Disaggregated system designs may enter data centers much faster than may seem possible, said Mellanox's Deierling.
"[It] will trickle down to the enterprise faster than people realize," he said. Hyperscale vendors have a lot of engineers who are already doing this work, and it's not a big leap for them to productize the work that they have been doing internally for public consumption. "They're saying 'hey, we've already done the heavy lifting. Let's bring this to the enterprise.'"
Bin and box packing
With north of a million servers, Microsoft spends more than $2bil per year on cloud infrastructure.
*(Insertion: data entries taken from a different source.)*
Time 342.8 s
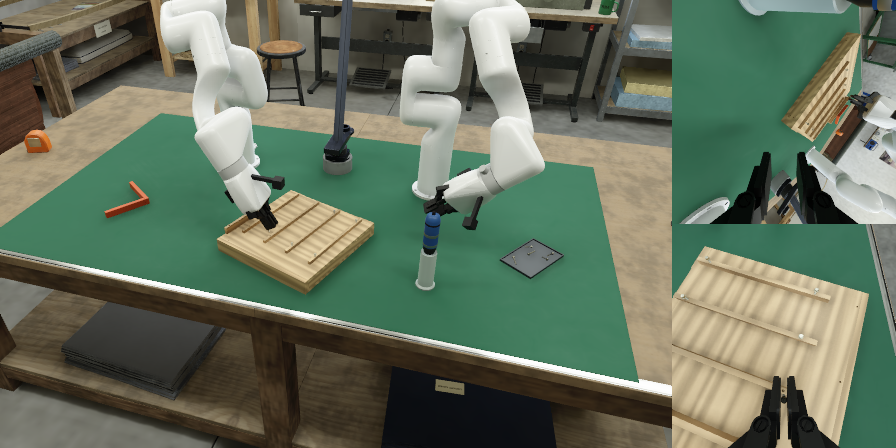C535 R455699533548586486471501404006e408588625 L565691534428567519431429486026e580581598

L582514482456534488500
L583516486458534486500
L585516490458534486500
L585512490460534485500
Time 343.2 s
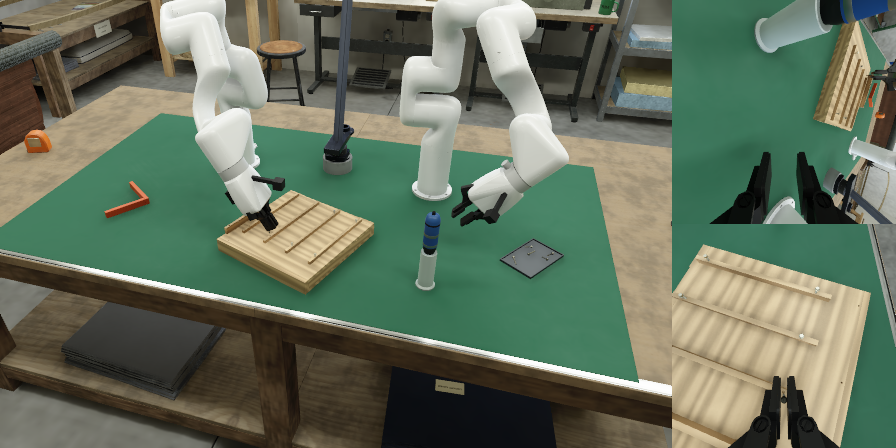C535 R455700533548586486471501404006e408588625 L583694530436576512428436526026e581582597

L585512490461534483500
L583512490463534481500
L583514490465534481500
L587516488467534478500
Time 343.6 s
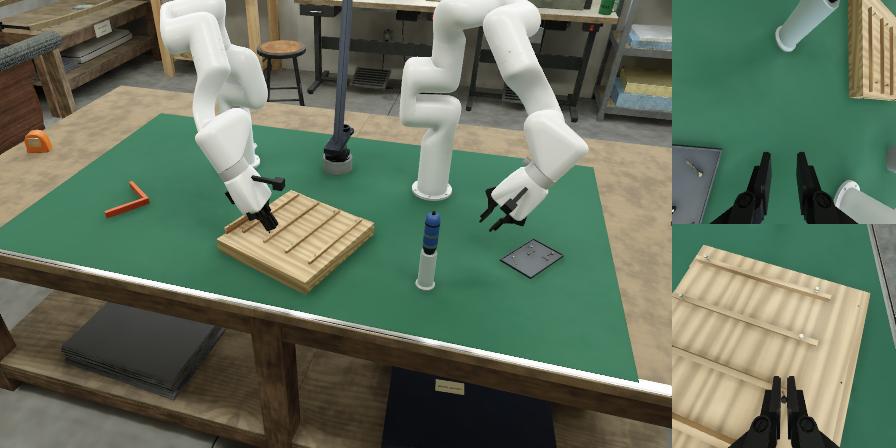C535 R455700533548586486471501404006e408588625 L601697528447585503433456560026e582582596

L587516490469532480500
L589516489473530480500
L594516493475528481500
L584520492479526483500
At that kind of scale, disaggregation has the potential to save Microsoft big money by solving the bin-and-box packing problem: How to build systems ("bins") that can take the maximum number of workloads ("boxes"), Neil said.
"Let's say I have a bin that is four feet long," Neil said. "I put two two-foot boxes in it, and the bin is filled. But what if I want to put in a three foot box, and a 1.5 foot box? It doesn't work."
The bin packing problem is an algorithm that aims to pack objects of different volumes into the smallest number of bins possible. There's a range of packing and shipping applications for this problem, as well as other iterations, such as planning file backups. Bin packing also includes the idea that some items can share space -- and therefore resources -- when packed into a bin, like virtual machines in a server.